I'm not sure outrun's formula works, but not for that reason.If you follow through my method 1, you can see the value function for delta is[$]delta(S_0) = \frac{e^{-r T}}{S_0} E_0[S_T \, 1_{\{S_T > K\}}][$],which seems different to me than his prescription. His prescription, if I am reading it right, will give e^(-r T) Phi(d2(S0)), which is not delta. You have to differentiate the backwards variable, not the forward variable.

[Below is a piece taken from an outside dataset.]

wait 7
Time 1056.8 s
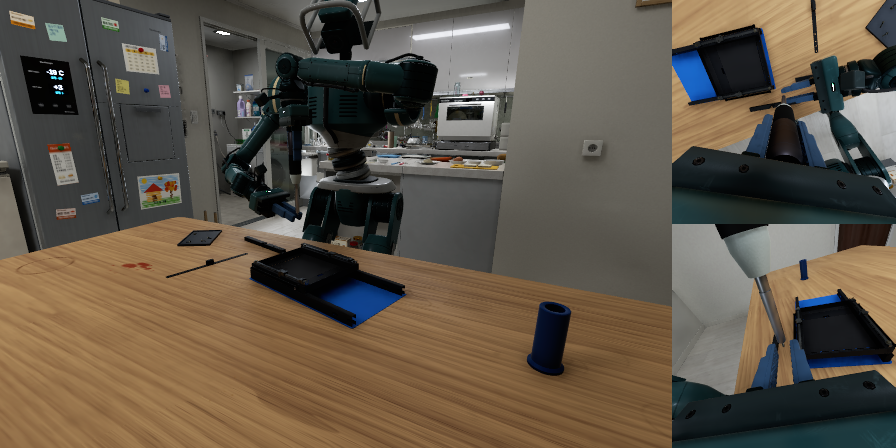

QuoteOriginally posted by: AlanI'm not sure outrun's formula works, but not for that reason.If you follow through my method 1, the value function associated to delta is[$]delta(S_0) = \frac{e^{-r T}}{S_0} E_0[S_T \, 1_{\{S_T > K\}}][$],which seems different to me than his prescription. His prescription, if I am reading it right, will give e^(-r T) Phi(d2(S0)), which is not deltaJust looking in Joerg K/Daniel W's book page 416. They discuss Greeks using Malliavan Calculus. For a plain BS option the delta is the discounted payoff multiplied by a score function within the Expectation function. In this case it is given bys / (S(0) sig T^1/2)where s = Z_N == Gaussian variate used to generate S(T) = S(t_N). It's like an integration by parts, it does look similar. "The interest of this approach was to avoid the differentiation of the payoff functionin the simulation process."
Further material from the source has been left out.